I haven't sent the random pics for a while now. But I've instead started watching porn daily. Always hotwife stuff. Off one thing and on to another. The root is fear of failure in my job. I procrastinate with porn and thus do very little.
I didn't read the story. Only the heading. Please don't do that. That's a very bad and unhealthy habit.
Hey man, I hope you're doing alright, I just have to ask-- are you looking up P at work? You really don't want to get caught at that. Not only will you get canned, but you'll have to explain what happened in an interview for your next job. It's a no-win scenario. Please reach out to an SAA program, a therapist, someone. No judgement here, I've been where you are-- I know it can feel embarressing and a little shameful, but you get over that hump, and besides which its the only way to end the cycle of shame you're caught up in-- its much better than the alternative of getting outted by a female friend for dick pics, or your boss for looking at P on company time. Stay well.

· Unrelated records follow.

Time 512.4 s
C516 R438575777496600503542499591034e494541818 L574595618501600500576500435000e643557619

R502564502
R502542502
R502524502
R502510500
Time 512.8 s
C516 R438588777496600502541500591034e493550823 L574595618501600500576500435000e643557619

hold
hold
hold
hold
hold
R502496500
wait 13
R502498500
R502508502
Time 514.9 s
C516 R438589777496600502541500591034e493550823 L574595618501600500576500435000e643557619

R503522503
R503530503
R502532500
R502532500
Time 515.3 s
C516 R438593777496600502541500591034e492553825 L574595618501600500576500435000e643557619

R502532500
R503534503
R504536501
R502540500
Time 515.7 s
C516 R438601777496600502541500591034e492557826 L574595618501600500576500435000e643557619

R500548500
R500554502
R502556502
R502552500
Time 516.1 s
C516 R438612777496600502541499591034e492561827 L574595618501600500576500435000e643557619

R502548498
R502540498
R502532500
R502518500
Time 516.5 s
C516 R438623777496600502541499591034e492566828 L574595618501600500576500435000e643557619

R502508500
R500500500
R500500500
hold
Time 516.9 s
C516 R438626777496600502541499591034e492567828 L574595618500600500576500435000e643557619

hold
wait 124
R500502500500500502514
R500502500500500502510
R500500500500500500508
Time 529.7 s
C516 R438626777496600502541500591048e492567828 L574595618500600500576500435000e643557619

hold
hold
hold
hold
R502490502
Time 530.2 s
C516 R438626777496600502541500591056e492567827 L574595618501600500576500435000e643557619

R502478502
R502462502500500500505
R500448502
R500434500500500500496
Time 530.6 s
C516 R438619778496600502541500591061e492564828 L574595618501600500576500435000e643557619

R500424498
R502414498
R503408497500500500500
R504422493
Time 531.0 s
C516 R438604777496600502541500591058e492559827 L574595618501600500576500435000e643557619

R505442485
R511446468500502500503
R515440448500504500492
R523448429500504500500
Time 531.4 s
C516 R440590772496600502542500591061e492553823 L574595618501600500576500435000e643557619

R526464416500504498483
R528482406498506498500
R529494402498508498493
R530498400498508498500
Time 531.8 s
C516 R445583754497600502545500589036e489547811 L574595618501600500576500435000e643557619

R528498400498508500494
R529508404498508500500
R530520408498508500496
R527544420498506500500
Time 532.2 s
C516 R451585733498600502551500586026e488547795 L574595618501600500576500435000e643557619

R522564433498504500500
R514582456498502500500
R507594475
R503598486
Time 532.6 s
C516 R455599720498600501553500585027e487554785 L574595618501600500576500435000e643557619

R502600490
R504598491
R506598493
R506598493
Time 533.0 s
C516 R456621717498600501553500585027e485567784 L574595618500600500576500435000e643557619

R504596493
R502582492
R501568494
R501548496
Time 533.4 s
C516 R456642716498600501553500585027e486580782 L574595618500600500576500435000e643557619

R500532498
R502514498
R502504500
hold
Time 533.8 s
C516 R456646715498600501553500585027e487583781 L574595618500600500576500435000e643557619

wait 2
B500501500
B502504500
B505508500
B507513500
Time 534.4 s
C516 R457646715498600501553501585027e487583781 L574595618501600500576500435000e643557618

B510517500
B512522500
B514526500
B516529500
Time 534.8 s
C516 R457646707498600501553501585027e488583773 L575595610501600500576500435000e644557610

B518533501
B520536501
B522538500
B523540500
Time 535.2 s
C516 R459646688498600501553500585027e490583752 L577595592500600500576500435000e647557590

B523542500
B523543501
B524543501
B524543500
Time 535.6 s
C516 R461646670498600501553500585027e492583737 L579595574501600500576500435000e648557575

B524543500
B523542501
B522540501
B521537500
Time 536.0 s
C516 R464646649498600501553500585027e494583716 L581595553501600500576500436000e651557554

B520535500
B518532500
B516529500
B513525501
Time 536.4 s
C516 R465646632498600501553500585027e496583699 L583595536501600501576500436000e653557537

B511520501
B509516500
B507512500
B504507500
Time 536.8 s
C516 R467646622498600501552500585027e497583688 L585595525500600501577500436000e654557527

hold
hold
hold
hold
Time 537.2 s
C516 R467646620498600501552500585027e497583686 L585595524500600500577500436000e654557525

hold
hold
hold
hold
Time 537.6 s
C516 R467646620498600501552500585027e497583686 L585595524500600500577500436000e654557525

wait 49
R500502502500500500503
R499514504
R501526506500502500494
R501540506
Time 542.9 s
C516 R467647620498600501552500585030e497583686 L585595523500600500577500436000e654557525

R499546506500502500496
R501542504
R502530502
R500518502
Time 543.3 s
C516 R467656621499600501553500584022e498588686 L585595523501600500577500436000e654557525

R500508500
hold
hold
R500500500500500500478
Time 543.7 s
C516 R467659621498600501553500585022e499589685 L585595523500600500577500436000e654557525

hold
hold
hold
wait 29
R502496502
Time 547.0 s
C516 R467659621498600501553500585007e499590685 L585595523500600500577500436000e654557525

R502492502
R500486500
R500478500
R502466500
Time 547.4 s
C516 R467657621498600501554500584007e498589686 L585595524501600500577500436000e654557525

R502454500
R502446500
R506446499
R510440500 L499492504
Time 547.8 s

Someone can use your "accidental" photos and legally charge you with sexual harassment or obscenity. Some may even abuse your photos and falsely accuse you of sending them to a child. You could end up on a sex offender registry. You have to be careful. Try finding a safer or healthier substitute. You should hate the positive responses more than the negative ones. Remember these are women you either never met or only dated a few times. Some of them could be prostitutes waiting to get your money in exchange for their herpes or hepatitis. Some of them could be undercover with cops, waiting for you to legally slip up. Some of them could now have boyfriends or husbands who get really jealous and angry when they happen to find a picture of your penis in their partner's phone. Trust me: you don't want random boyfriends or husbands hunting you down. Women can be quick to prey on a man's finances, especially if he is employed. Once you send a sexual message to a coworker or client, you give them the power to terminate your employment at almost any time under sexual harassment accusations. Even if you legally fight the claim of harassment, you'd likely have to pay lots of money for a good lawyer. And your boss could still fire you whether you win or lose the court case, especially if you damage the image or reputation of his business.